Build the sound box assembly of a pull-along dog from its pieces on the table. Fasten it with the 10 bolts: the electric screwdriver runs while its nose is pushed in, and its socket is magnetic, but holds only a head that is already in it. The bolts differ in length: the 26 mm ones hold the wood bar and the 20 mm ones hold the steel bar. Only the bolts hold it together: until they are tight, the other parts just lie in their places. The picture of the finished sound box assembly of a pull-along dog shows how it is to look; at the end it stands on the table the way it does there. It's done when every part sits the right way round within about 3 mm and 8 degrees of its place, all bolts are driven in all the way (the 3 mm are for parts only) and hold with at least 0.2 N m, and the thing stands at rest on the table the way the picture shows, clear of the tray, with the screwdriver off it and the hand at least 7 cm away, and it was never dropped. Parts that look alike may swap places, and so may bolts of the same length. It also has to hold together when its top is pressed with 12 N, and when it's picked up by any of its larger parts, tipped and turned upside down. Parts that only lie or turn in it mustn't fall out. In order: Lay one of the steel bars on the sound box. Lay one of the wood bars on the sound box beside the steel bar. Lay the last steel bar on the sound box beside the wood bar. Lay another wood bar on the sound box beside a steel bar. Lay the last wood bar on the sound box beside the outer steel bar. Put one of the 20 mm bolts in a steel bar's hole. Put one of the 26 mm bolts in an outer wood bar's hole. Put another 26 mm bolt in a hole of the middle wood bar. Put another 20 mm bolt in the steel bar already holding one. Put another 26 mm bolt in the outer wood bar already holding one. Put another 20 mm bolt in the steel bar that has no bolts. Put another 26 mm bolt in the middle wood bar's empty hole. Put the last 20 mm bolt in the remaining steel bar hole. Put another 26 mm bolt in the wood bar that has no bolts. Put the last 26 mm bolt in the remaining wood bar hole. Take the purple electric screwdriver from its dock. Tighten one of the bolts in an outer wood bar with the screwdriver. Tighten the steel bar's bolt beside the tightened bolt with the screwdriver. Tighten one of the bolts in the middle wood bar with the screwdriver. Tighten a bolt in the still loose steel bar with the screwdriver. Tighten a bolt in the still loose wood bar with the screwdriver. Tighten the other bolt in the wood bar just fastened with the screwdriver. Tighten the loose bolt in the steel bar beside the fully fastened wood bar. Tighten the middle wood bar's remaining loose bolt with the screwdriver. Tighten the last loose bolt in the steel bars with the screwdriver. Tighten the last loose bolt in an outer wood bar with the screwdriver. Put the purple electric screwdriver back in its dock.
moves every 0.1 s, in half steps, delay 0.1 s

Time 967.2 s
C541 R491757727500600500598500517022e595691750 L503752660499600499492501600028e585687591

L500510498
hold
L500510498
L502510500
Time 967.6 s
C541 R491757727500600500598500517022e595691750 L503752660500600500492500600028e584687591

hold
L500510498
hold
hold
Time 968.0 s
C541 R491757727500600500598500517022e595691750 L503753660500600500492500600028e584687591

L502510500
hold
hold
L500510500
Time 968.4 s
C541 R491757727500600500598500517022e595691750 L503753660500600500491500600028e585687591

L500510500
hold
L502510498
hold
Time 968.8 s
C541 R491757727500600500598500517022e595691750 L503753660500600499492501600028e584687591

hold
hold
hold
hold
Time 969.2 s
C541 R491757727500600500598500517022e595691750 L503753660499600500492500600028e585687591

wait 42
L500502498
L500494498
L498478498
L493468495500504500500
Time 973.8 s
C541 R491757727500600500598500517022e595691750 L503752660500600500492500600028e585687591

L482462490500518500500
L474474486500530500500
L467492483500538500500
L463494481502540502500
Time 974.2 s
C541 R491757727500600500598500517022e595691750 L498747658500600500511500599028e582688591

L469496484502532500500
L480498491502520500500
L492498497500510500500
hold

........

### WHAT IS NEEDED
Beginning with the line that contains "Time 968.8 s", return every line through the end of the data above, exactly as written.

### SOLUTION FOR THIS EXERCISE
Time 968.8 s
C541 R491757727500600500598500517022e595691750 L503753660500600499492501600028e584687591

hold
hold
hold
hold
Time 969.2 s
C541 R491757727500600500598500517022e595691750 L503753660499600500492500600028e585687591

wait 42
L500502498
L500494498
L498478498
L493468495500504500500
Time 973.8 s
C541 R491757727500600500598500517022e595691750 L503752660500600500492500600028e585687591

L482462490500518500500
L474474486500530500500
L467492483500538500500
L463494481502540502500
Time 974.2 s
C541 R491757727500600500598500517022e595691750 L498747658500600500511500599028e582688591

L469496484502532500500
L480498491502520500500
L492498497500510500500
hold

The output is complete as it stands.